The opening of the Berlin Wall and the cascading events in Eastern Europe made for an unforgettable moment, the cold wars answer to Armistice Day in 1918 or V-E Day in 1945.

At the same time, an entirely different sort of revolution, quiet but equally powerful, was gathering strength. Largely unobserved, communications technologies were making advances unseen since the invention of the telegraph, the telephone and the radio.

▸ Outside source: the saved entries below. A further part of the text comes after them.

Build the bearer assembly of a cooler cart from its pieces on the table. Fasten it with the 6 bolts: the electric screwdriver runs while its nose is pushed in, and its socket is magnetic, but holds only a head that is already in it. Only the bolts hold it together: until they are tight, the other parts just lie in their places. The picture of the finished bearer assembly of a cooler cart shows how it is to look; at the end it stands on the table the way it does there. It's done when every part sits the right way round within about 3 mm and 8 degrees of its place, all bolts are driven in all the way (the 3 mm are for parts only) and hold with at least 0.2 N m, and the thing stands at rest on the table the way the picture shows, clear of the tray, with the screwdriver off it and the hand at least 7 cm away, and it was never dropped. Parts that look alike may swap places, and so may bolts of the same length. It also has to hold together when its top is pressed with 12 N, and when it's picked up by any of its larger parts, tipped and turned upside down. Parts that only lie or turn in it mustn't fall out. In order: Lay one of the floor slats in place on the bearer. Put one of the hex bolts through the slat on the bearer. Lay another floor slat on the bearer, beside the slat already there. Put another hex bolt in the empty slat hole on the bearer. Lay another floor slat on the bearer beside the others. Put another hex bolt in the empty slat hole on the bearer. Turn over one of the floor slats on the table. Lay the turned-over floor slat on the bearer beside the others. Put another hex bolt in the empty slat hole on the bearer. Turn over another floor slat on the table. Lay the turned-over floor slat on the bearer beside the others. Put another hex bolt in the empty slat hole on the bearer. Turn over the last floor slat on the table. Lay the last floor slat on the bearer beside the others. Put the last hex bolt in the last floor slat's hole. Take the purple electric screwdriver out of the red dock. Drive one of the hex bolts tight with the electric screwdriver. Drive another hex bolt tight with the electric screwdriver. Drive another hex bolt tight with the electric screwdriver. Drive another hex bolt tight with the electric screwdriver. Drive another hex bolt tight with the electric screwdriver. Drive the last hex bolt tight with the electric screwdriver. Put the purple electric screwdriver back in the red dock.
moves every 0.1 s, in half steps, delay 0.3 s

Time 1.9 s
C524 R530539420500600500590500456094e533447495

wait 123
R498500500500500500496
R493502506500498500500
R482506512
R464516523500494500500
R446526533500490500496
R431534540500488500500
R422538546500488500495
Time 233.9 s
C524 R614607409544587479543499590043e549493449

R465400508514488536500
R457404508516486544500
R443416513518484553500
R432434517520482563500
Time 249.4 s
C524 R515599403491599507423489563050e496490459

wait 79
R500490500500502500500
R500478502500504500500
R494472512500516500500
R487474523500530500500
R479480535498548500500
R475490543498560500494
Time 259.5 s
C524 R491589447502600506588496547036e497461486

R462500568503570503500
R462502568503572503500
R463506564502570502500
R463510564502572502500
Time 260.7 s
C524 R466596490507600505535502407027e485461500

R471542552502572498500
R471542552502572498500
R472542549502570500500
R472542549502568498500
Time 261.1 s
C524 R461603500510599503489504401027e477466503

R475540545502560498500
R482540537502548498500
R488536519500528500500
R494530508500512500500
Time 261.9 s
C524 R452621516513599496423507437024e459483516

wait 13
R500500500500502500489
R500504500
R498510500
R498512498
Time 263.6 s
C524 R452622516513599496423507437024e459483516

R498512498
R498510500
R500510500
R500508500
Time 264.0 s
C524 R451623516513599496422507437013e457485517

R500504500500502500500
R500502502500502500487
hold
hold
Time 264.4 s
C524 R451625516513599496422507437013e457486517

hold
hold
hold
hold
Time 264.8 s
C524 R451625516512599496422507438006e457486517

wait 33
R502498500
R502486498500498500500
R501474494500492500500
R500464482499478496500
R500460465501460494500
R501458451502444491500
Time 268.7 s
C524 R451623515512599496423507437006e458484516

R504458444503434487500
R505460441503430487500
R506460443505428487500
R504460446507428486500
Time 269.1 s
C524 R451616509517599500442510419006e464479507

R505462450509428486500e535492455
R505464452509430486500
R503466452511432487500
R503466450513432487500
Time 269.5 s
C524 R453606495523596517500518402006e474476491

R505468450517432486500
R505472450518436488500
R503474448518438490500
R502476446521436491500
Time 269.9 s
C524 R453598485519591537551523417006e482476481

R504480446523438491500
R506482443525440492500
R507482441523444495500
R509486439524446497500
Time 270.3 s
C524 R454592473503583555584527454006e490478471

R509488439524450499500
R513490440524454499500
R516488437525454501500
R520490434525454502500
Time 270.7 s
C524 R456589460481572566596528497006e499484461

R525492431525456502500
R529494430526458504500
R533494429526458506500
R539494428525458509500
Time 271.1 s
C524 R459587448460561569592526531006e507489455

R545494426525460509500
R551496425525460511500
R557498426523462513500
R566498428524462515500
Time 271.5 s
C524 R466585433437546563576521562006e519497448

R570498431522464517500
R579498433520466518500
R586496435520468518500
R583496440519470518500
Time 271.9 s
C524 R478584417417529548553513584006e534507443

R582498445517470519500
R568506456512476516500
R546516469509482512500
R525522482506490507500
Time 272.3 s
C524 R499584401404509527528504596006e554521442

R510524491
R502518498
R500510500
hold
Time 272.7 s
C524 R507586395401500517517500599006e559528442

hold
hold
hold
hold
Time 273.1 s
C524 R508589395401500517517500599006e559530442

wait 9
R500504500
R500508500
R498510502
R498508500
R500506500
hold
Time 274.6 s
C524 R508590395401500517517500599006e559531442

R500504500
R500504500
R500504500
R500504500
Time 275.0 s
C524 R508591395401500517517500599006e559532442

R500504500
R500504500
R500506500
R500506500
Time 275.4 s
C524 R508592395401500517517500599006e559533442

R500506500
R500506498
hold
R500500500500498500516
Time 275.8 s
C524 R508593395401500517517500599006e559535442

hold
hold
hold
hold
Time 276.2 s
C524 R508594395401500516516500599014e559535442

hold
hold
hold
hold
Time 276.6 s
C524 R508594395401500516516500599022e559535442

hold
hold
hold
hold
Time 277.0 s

In the early 1980s, the groundwork was being laid for a system that made it possible for users all over the world to communicate via personal computer. The terms Internet and World Wide Web would not appear until late in the decade, but private companies and consumers were already reaping the benefits of the giant government computer networks created in the United States and Europe for defense and scientific research. A new vocabulary entered the lexicon. Some were old words with new applications, like mouse, crash and virus. Others were strange hybrids, like e-mail and emoticon. All became common currency, reflecting a radical change in the way that offices were run and ordinary people exchanged information.

Cable television ended the three-network cartel that had defined television viewing in the United States. When Walter Cronkite, the longtime anchorman of The CBS Evening News, announced his retirement in 1981, newspaper stories declared the end of an era. And so it was.